Hamile kalmak ve bebek dünyaya getirmek, kadınlar için son derece mutluluk ve heyecan verici bir olaydır. Özellikle doğum yapmak ve karnında taşıdığı bebeği kucağına almak, mucizevî bir olay olarak görülür. İlk hamilelik deneyimi yaşayan birçok anne adayını, gebelik döneminde en fazla düşündüren olay ise bebeğini hangi doğum yöntemiyle kucağına alacağı sorusu olacaktır. Bebekler normal doğum veya sezaryen yöntemi ile dünyaya gelmektedir.
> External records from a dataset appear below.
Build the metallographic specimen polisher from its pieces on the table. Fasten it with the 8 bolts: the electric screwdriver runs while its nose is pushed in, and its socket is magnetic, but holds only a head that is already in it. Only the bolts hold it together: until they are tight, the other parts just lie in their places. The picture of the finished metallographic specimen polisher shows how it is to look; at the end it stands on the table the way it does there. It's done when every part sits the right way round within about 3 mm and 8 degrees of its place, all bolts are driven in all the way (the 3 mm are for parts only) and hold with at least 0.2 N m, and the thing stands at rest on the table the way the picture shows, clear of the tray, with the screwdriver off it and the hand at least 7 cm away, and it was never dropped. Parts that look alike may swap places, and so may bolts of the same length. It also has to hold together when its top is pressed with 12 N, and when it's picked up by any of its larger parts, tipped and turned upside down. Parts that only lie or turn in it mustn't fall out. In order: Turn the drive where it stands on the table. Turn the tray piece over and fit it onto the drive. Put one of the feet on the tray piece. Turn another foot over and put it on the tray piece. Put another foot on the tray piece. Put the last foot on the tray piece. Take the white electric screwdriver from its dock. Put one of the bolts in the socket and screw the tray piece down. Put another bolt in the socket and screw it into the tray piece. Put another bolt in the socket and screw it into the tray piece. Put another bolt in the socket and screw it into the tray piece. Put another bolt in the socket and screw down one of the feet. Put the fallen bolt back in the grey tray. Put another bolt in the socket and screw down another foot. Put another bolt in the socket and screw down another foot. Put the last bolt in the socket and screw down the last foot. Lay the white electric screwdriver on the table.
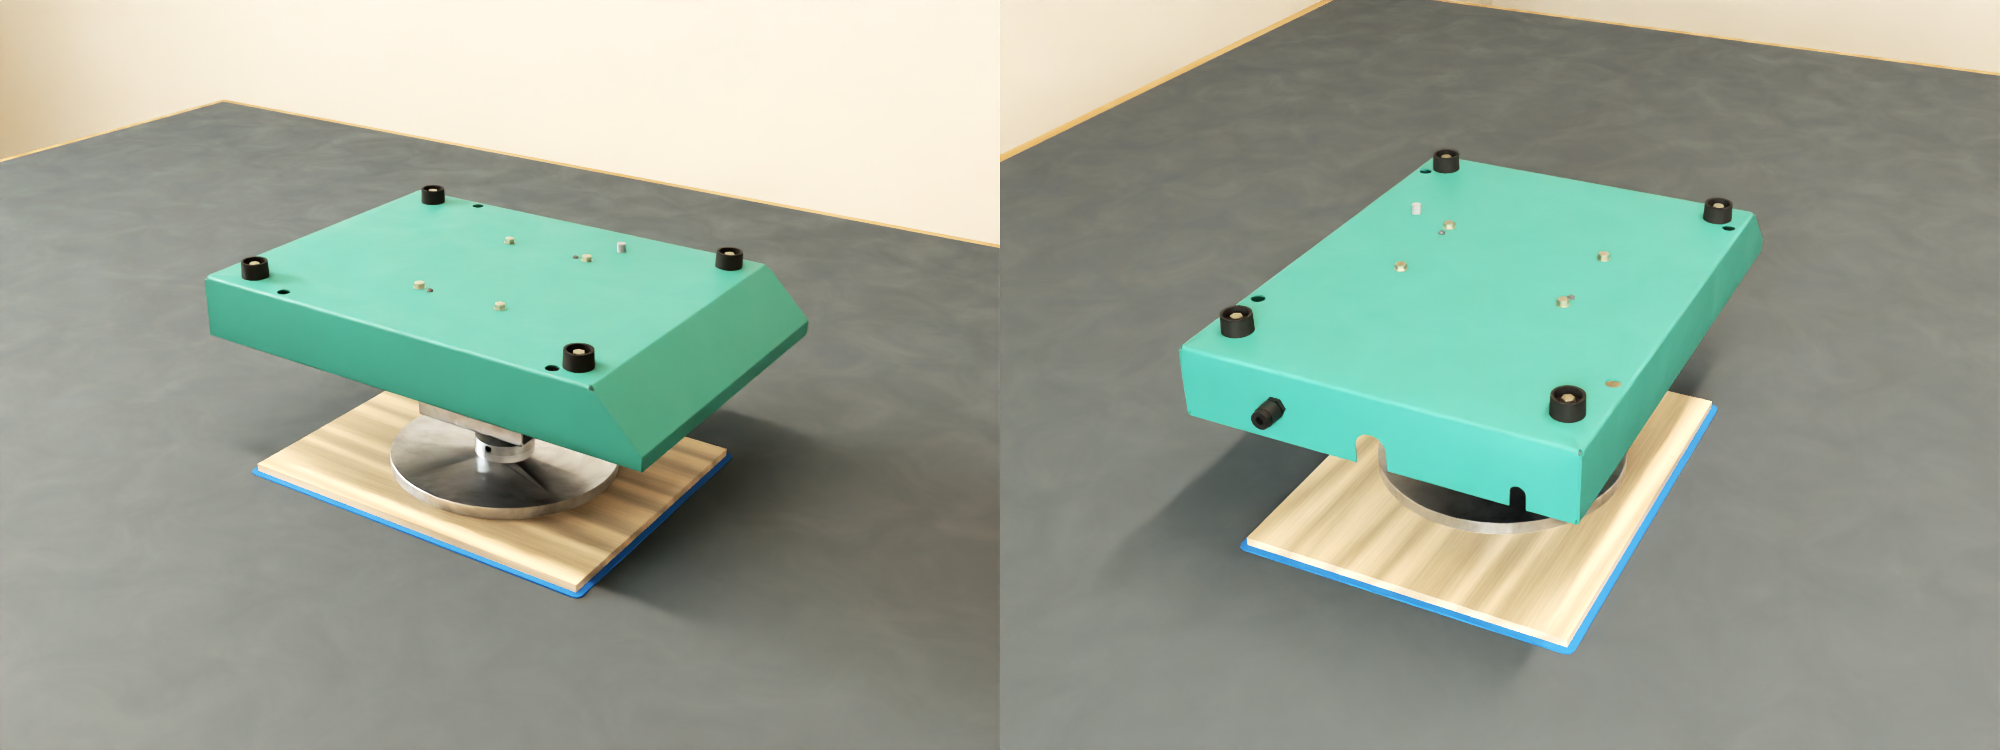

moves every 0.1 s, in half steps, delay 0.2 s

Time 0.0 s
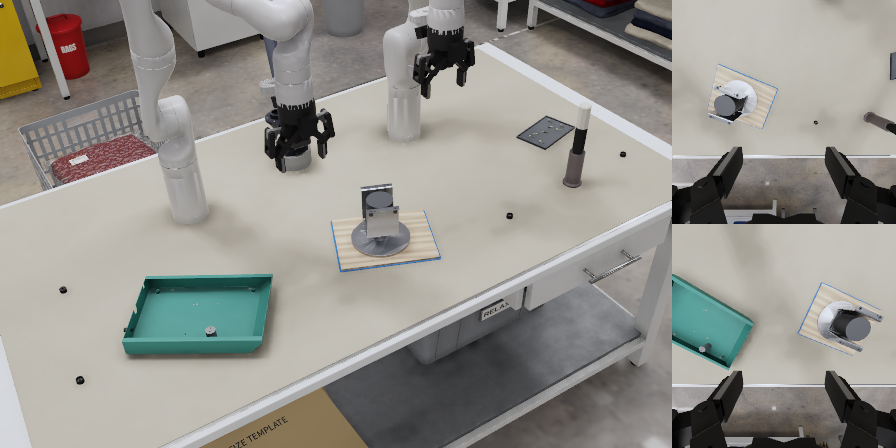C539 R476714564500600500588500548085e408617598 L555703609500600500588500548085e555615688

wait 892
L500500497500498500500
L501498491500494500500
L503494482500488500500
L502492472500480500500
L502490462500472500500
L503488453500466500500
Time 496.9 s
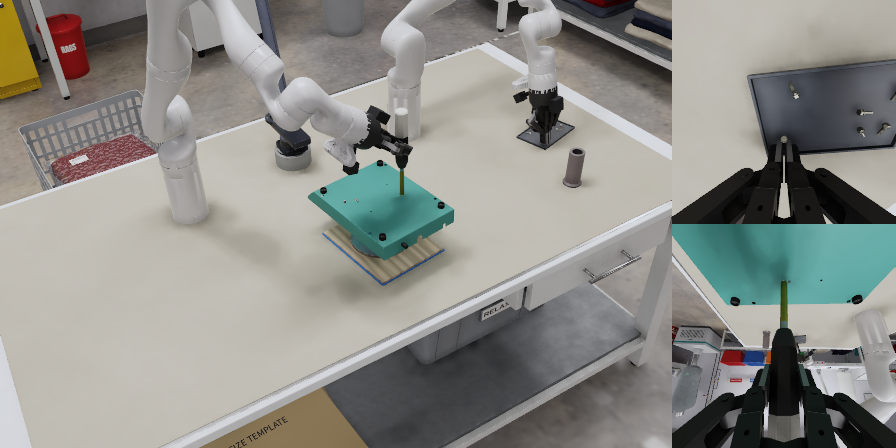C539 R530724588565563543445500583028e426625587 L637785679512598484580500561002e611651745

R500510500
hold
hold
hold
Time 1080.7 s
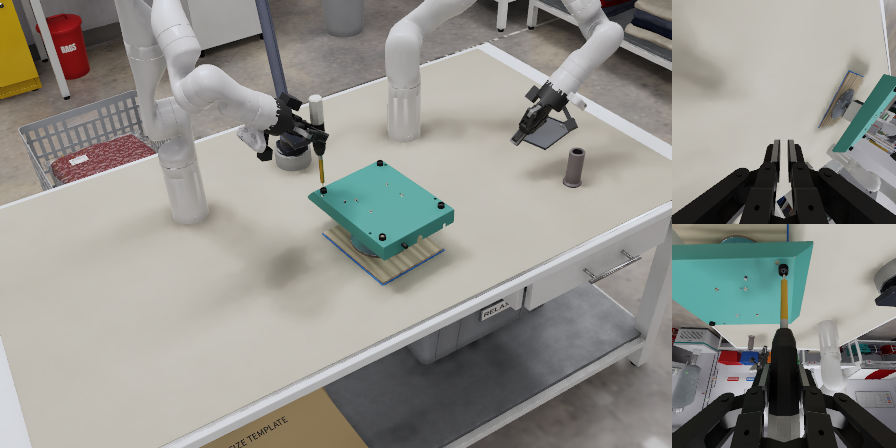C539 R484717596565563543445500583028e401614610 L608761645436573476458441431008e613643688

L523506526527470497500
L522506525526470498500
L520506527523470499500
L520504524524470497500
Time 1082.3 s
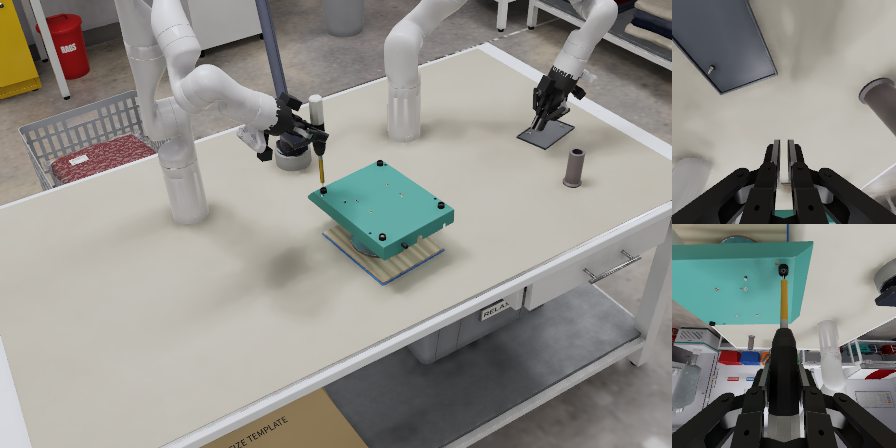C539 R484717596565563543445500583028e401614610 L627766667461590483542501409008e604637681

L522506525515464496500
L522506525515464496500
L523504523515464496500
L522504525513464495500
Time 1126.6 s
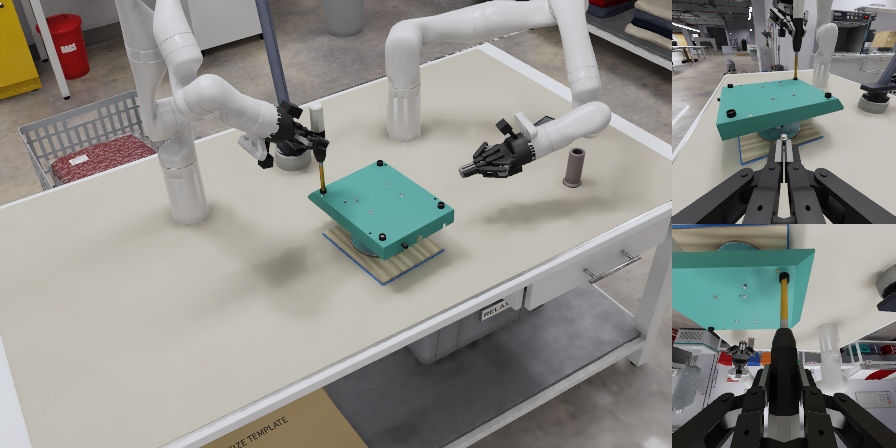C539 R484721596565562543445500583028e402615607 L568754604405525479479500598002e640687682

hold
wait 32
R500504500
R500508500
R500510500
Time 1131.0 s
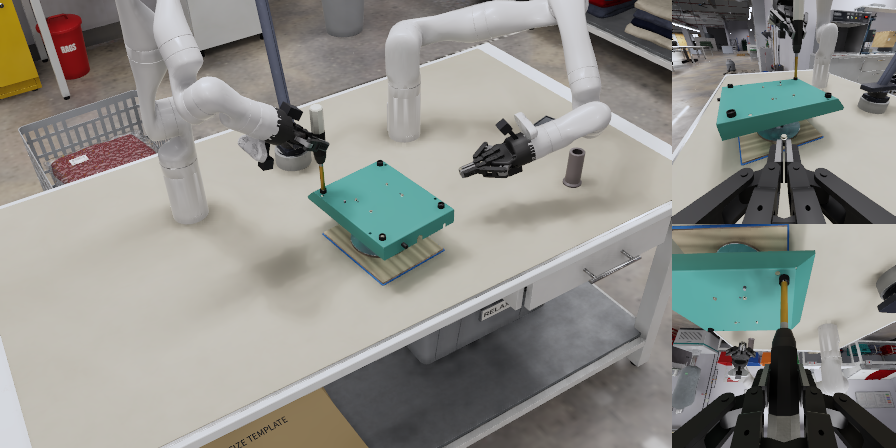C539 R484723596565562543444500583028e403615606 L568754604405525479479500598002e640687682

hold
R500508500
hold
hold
Kadınların hamile kalmasıyla birlikte doğum tarihinin başlangıcı olarak, son adet gördüğü tarih baz alınmaktadır. Bu tarihten itibaren bebeğin büyüyüp tam anlamıyla gelişmesi 40 hafta sürmektedir. 40. Haftasını dolduran fetus ise, doğum sürecine girmiş olacaktır. Normal doğum ise; bebeğin başı aşağıda olacak şekilde, vajinal yoldan anne bedeninden ayrılması olarak tanımlanmaktadır. Plasenta ve zarlarda, aynı şekilde bebek doğduktan sonra kendiliğinden dışarı atılmaktadır. Elbette her gebeliğin normal doğum için 40.haftasını doldurması beklenmemektedir. Çoğu gebelik 37-40 hafta arasında oluşan normal doğum belirtileriyle birlikte sonlanmaktadır.
Normal doğumun avantajları şu şekilde sıralanabilir:
• Kısa bir süre istirahat sonrası ayağa kalkabilir, yemek yiyebilir içebilir ve bebeğini emzirebilir.
• Anne ile bebek arasındaki bağ son derece hızlı kurulur.
• İstedikleri sayıda gebe kalabilmeleri ve bebek dünyaya getirmeleri mümkündür.
• Hastaneden çok daha kısa sürede taburcu olunur.
• Kanama, ağrı veya enfeksiyon riski diğer operasyonlara göre daha az görülür.
• Bebekler, anne memesini daha iyi kavrama becerisi gösterirler.
• Bebeklerin akciğerleri doğum esnasında basıya uğradıkları için, daha az solunum sıkıntısı yaşamaları sağlar.